7 Jun 2013

Enhanced LDAP Settings in ownCloud 5.0.7

Submitted by blizzz

As you may know, the LDAP backend in ownCloud 5 got a couple of new features and some changes under the hood (see point 3 on ownCloud 5 released, Google Reader Alternative). Seven maintenance releases later, some bugs have been smashed, but an irksome quirk is left.

A newly introduced behaviour in creating the ownCloud username may be unwanted in the way the default is. Back in ownCloud 4.5, there were just usernames that were used to display and to identify users. In the LDAP backend we make sure that no concflicts with usernames appear in order to avoid same usernames between LDAP users, local users and other possible backends. Having the same username would make files and data availablle for all of them.

Generating (internal) Usernames

In onwCloud < 5 the username was restricted to basic ASCII chars. Our approach in the LDAP backend was to create the username from the value of the attribute given in the "User Display Name Field". Special characters were replaced were possible, or omitted. On collisions, the DN was addded in a almost readable manner. The username is stored in a database table and assigned to a reliable LDAP identifier to find him again.

In ownCloud 5.0 Display Names were introduced. The internal username (shown as Login Name on the Users page, a bit misleading) is still the same, but now there is support for a fancy name per user and without character limitations. With the LDAP backend, we made use of it and did the following: because the internal username was not visible for the User anymore, the internal ownCloud name will be generated from the UUID now. This avoids sanitation and is already practicably unqiue. The ownCloud display name is exactly what the value of the attribute specified as "User Display Name Field" retrieves.

From Undesirable Side Effects…

This decision (made close to Feature Freeze) had some effects:

  1. The user directory in ownCloud is named after the internal username (if not specified differently in "User Home Folder Naming Rule")
  2. All the *DAV URLs contain the internal username in the path.
  3. The Ampache server (Media Player) also expects the internal username for login as it does the authentication on its own

Reactions after the release made us aware that often the login name and "User Display Name Field" were the same in the "old days of ownCloud 4.5", leading to undesired behaviour. Issue #1 is acutally not much of a problem and can be fixed with the settings option mentioned above. Issue #2 and #3 (special in it's own way) could not be circumvented. Until 5.0.7.

… To More Flexibility

With ownCloud 5.0.7 we introduce a new tab in the ownCloud settings called "Expert". The attribute used for creating the internal username can be customized there, so that it matches with the uid (or whichever attribute you prefer) again. Please note that it does not have effect on existing users, because there is no rename mechanism in ownCloud. You should ensure that those values are unique, because on naming collisions a username in the pattern of attributevalue_1234 (random number) will be created instead.
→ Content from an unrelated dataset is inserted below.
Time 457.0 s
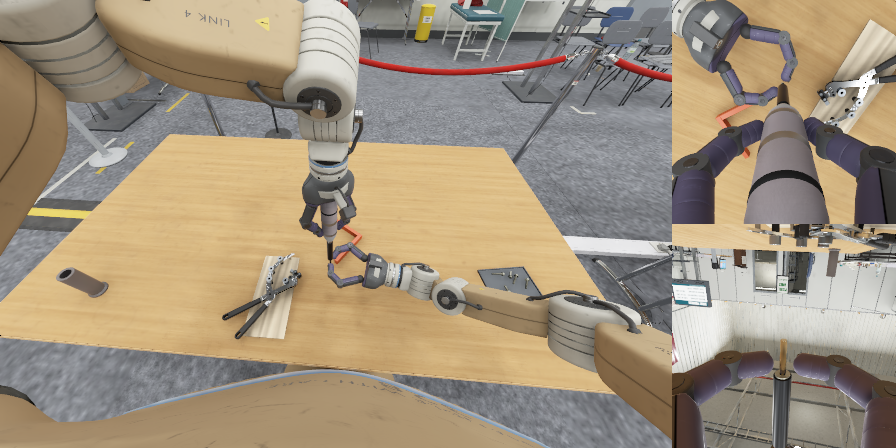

Another option is to specify the UUID attribute. Actually, the default behaviour is identical to what we did in ownCloud 4.5. Since uids, cn or DNs may change, we need a permanent value to recognize LDAP users. We need to be able to reliably map the internal ownCloud username to an LDAP representation. You can override this behaviour, too. Note: this will not have immediate effect on existing users, but can cause trouble when a user DN changes. Do not use it after putting your ownCloud in production use.

Furthermore mapping tables can be deleted. The mapping tables associate the internal ownCloud username with the LDAP user representation. You do not want to click on them on a production server! More information provides the LDAP Backend Documentation Page

The Missing Icing On The Cake

For existing users there is not much to gain, unfortunately. What you can do there is to change the owncloud_name in the oc_ldap_user_mapping table as well as in database columns where the username is used (for instance 'share_with' and 'uid_owner' in oc_share and more depending on the apps in use). This is scriptable. Also scriptable is to update the UUID values from the current to the desired attribute. However, the scripts (or as improvements to the backend) need to be done first.